Guess what dad forgot to pack?

That’s the text I sent to my daughter after I finally composed myself.  It was Saturday morning in Savannah and I had just finished leisurely reading the paper and enjoying my second cup of coffee. My sweaty husband was back from the hotel gym and busy rummaging through his duffel bag…

rummaging…and rummaging..and rummaging.

“Well, this isn’t good” he finally muttered, “I forgot to pack my underwear.”

“WHAAAT?” I gasped, “are you sure?”

He dumped the contents of his bag on the bed and looked up at me like a lost puppy..”yes, I’m sure. The only pair I have are the ones I have on- and now they are drenched in sweat.”

Now I ask you, who looks at a sad little doggy and laughs? Who is that darn cruel?


Me, that’s who..for about a solid three minutes.

And then came the teasing and the texts to alert the kids… Can you believe your dad overlooked THIS? HAHA!!

After his shower, we discussed our options going forward. There were plenty of serious things to consider, like chafing .. which can ruin a walking tour for sure.

Wear the sweaty underwear? No- Way too gross and problematical on multiple levels.

Wear my Victoria’s Secret underwear? Umm, no..just no…  Although truth be told,  I think I may have once (long ago) found myself in a similar situation and had to wear his Hanes.

Go commando? Why yes, yes he did.


I always hate to see chain stores and restaurants in historic districts. I feel it is in such poor taste and not at all in keeping with true and authentic  preservation. But let me just say, we were beyond excited to see a GAP store nestled in between the gift shops selling bow ties and canvas belts with shrimp on them… and yes, not only did they have underwear, but hey..they were having a sale!


So all was back in order as he stepped out of the fitting room, and that was good not only for my husband, but for me as well as I was slowly running out of old guy jokes. We went on to enjoy a comfortable day under white, cotton clouds getting fully ‘briefed’ on the history of the South.

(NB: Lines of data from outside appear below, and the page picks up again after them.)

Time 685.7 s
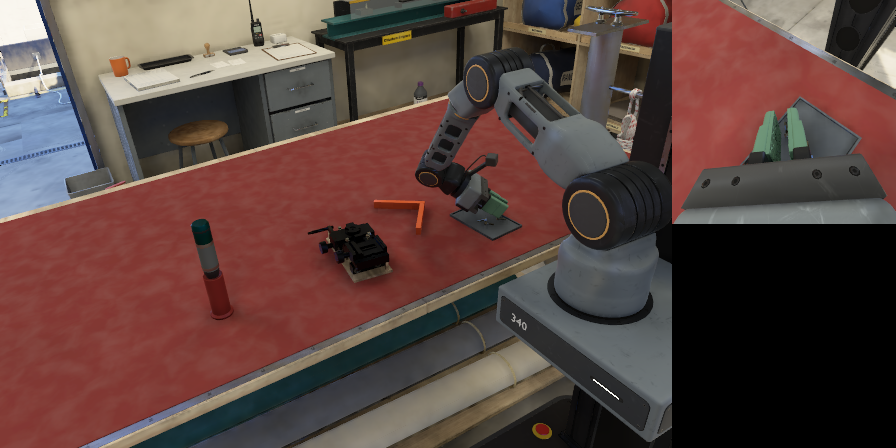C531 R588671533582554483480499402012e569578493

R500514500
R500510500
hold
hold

Later that evening I wore my brand new dress out to Noble Fare, one of our favorite little restaurants in town. I don’t know what it is about vacation, but my fashion choices are always bolder. The dress I wore was brightly colored, cut above the knees (!!) with dramatic sleeves that fluttered with every gesture. This little ditty was fun to wear, especially with my chunky, corky wedges. I really felt like a million bucks, and not the wrinkly, crinkly kind, but a million, crisp, hot off the printing press, YOUNG bucks if you know what I mean!

As my husband and I reached around the single long stemmed rose in the center of the table and gently touched the rims of our wine glasses together for a lovely toast, something white on my ruffled sleeve caught my eye…Yup, there it was..and there it had been for the last hour or so as I pranced around the hotel and Savannah and the restaurant ..Yes..there it was dangling for all to see- the price tag!

How could I have overlooked THIS?


A sly smile spread across my husband’s face.

Let the old lady jokes begin…





5 Comments Add yours

  1. Kimberly says:

    haha! I miss hearing those daily stories!!!

    Liked by 1 person

    1. Cindy says:

      Yeah..seems there’s just a bottomless barrel of these.. I wonder why??


  2. There are some things I just leave extras of in my suitcase because I’ve forgotten them too many times….Socks, deodorant….

    Liked by 1 person

    1. Cindy says:

      For a while there, we were traveling a lot and I also left some staples in my suitcase- it was easier that way..I told my husband that he should lay his stuff out before he packs it..But he travels a lot more than me, so this is like a teacher getting a lecture from a student.. He really couldn’t believe he forgot his underwear..HAHA..hey, it happens…kinda like walking around with the tag on your clothes..or your shirt inside out..I’ve done both of those things lately..😧

      Liked by 1 person

      1. I waltzed around a conference with my sweater tucked into my waistband. We’re all dorks on occasion.